WASHINGTON (Reuters) - The 700,000-member Communications Workers of America (CWA) union said on Tuesday it would oppose a deal to merge wireless carriers Sprint (S.N) and T-Mobile, arguing that such a move would cost tens of thousands of jobs in the United States.
The companies are expected to announce an agreement in the first half of November to create a company that would have more than 130 million U.S. subscribers, just behind Verizon Communications Inc (VZ.N) and AT&T Inc (T.N).
The deal would have to be approved by the Federal Communications Commission and the Justice Department’s Antitrust Division.
The union cited a 2016 study by Craig Moffett of MoffettNathanson Research which showed that some 20,000 people could lose their jobs if a deal went through.
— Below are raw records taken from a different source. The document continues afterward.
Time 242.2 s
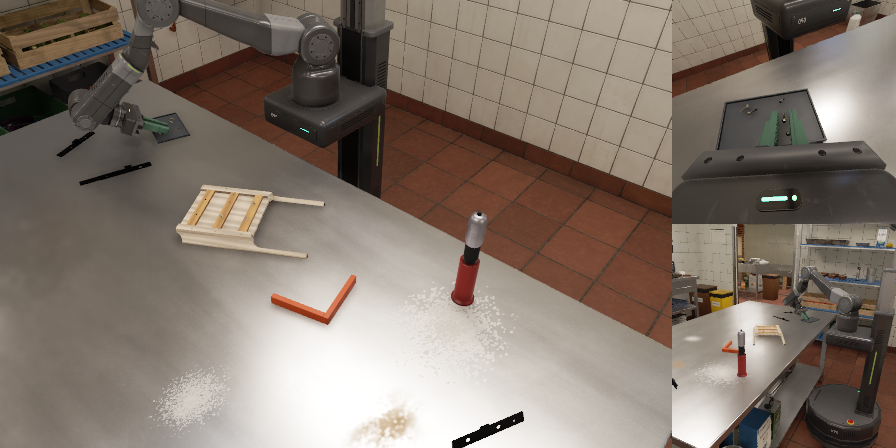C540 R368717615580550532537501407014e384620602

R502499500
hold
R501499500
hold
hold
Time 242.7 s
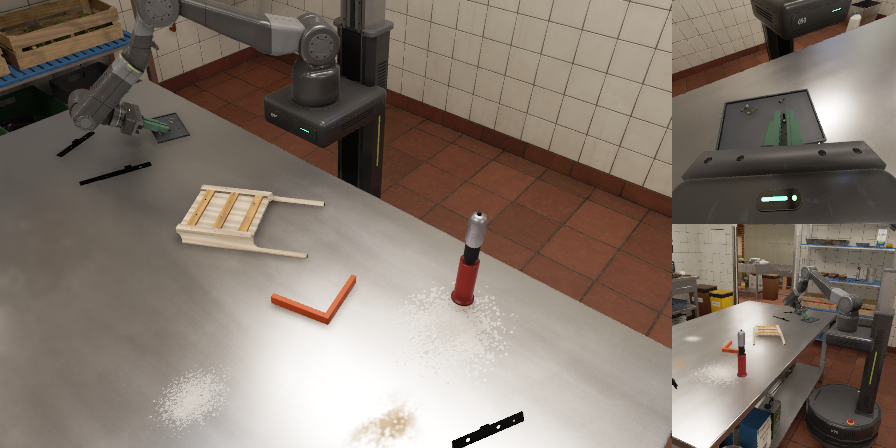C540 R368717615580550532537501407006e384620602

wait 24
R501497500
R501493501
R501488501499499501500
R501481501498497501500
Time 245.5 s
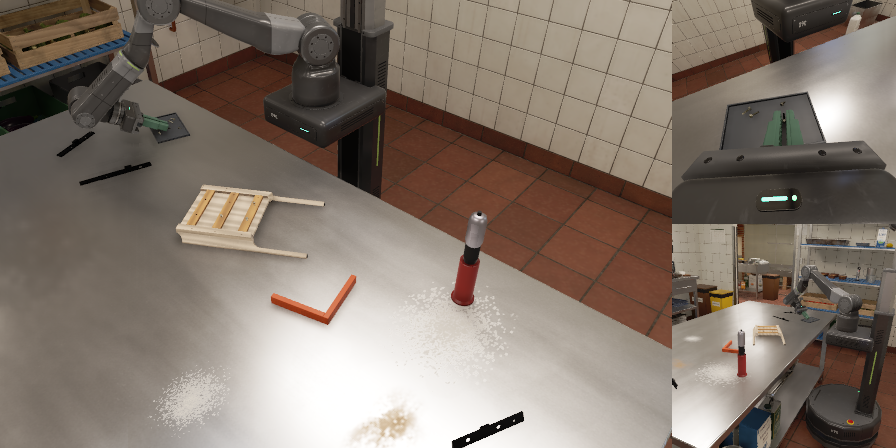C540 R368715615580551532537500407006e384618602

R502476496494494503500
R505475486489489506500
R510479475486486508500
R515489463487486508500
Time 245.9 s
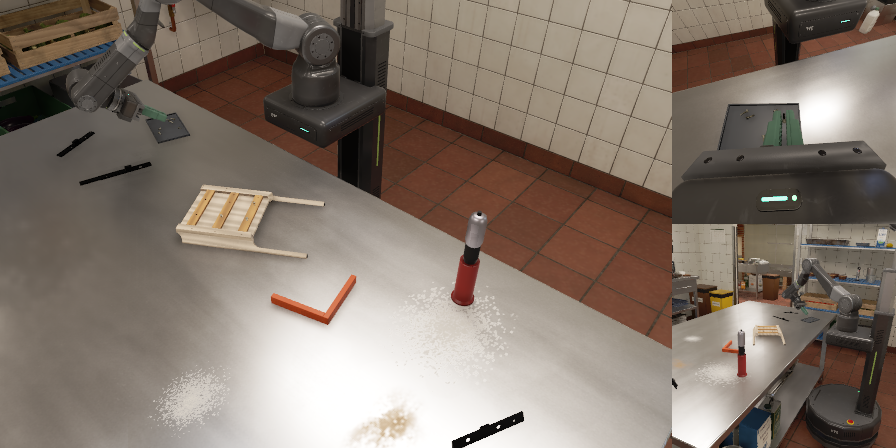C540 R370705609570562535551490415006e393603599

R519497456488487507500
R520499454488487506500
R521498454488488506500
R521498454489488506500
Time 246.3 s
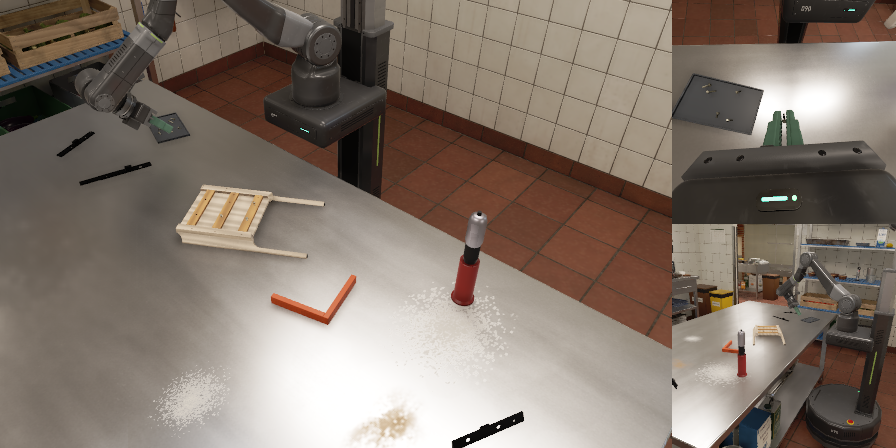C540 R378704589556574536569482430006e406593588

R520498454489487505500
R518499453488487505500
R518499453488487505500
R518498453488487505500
“Allowing Sprint and T-Mobile to merge guarantees the loss of tens of thousands of U.S. jobs that would result from store closures and the consolidation of administrative work,” Shelton said.
“One of the FCC’s responsibilities is to ensure that mergers and other corporate actions are in the public interest. The massive job loss that this merger would cause is not in the public interest,” he said.
The CWA also estimated that T-Mobile has 10,000 people working in 17 U.S. call centers whose jobs could move overseas if a deal is approved, union spokeswoman Candice Johnson said.
The FCC may take job losses into consideration when reviewing a merger. Job losses are not considered in an antitrust review.
Sprint declined to comment while T-Mobile did not respond to a request for comment.
The two companies had contemplated a merger in early 2014 but scrapped the idea after initial meetings with high-level officials at the FCC and Justice Department, who had said it was unapproveable.
Many of the staffers who were in the Justice Department’s Antitrust Division in 2014 remain in place, and will be skeptical of the tie-up this time, sources have told Reuters.
But the final decision will be made by political appointees who have changed since President Donald Trump took office.